Wow…that is a lot of people to be turned off by just your logo.

Perception is Reality

When people click on a website their eyes are taking it all in. You can have incredible content optimized with the perfect keywords, but does that matter if at first glance a person is not interested based on what many people think is a rather minor thing; the logo?

Perception in its’ first stages is always visual. We are a superficial race and we quickly judge everything, from people to situations, based on a quick first impression. Think about when you see someone for the first time. You quickly size them up based on the clothes they are wearing, style of hair and facial expression. If that person is snarling at you then you probably turn away. If that person is wearing a shirt with a crude slogan, perhaps you don’t want to make small talk with them. In any case, you make a quick judgment, categorize them, and move on.

The same thing happens when a person visits a website looking for something.

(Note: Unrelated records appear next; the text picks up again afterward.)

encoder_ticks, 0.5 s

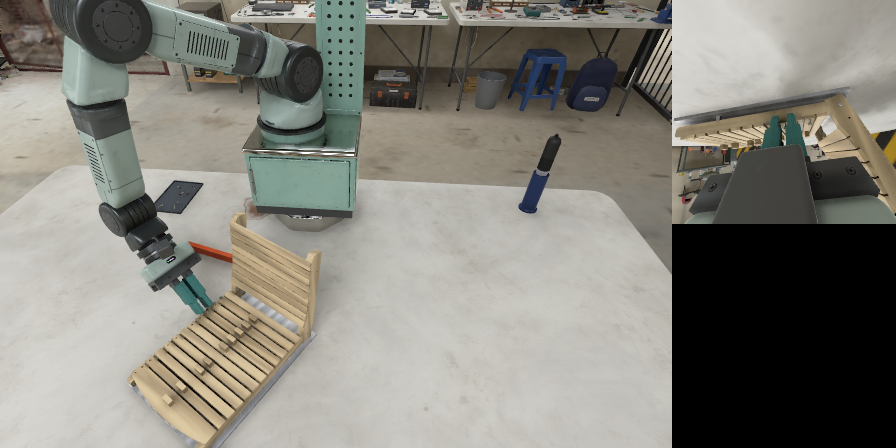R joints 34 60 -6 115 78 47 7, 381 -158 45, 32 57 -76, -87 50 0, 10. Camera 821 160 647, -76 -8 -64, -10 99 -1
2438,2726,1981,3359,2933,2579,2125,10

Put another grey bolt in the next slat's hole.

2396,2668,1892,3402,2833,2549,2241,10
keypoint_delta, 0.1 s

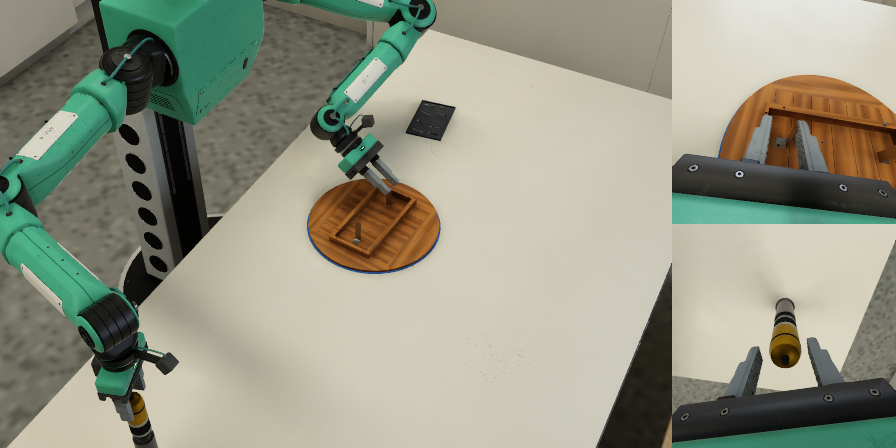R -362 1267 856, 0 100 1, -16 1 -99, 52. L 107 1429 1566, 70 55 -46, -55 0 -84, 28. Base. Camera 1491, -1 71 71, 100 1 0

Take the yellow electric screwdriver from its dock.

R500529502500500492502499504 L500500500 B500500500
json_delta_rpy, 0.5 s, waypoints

More than likely they want information, a product, or a service from a trusted source.

Surface Credibility

The term surface credibility has been around for quite some time, but it hasn’t always been related to websites. It is a general concept that works with the idea of graphic design and the likability of a logo. As people have taken this concept to the web, the concept of logo design with surface credibility was developed.

Based on a study back in 2006 it was found that a credibility based logo design was up to four times more effective in influencing click-thru to a product or service purchase compared to those sites with a non-credible logo. As the internet has grown a lot sense then, that number shifted as well.

Credibility means how trustworthy something appears. Obviously people are more inclined to purchase items from a person or company they feel is reputable and honest. Surface credibility can be anything from how a product is packaged or how a person appears. In the case of a logo design, something that is poorly created or looks amateurish will have a low surface credibility. In a very crowded internet where people are worried about getting ripped off, the idea of credibility is very important.

Creating a Great Logo

So now the goal should be to develop a logo that has a good degree of credibility. You want something that symbolizes your business and shows that you are an expert or knowledgeable about that business. While there is not a specific blueprint, here are a few ideas to get you started:

  • Design form – If you are an artistic business, then abstract is usable. For most businesses a contemporary style will be best because that will help focus on you being cutting edge, current, and up to date.
  • Images – A good logo should describe visually what you do. A gym or fitness logo often incorporates a dumbbell to associate itself. There are exceptions like Apple, but if you have that great of a company then you aren’t reading this.
  • Colors – There is a psychology behind colors (in fact we have written about it on this site). Understand what colors mean before you apply them to your logo.
  • Text – Your name in a good font does wonder.
  • Consistency – Extending the colors and style from your logo to the rest of the site gives a consistency that is perceived as professional and more credible.
  • Focus groups – Create multiple options and then let public opinion tell you which one inspires the most trust.

People who don’t take the time to create a great logo and a credible landing page are truly missing out. It will cause people to leave after 10 seconds before they have had a chance to do anything. But the great thing about the web is that revisions can be done and changes made at any time. So take a good look at your landing page bounce rate and if it is higher than you think it should be, take a good look at your logo.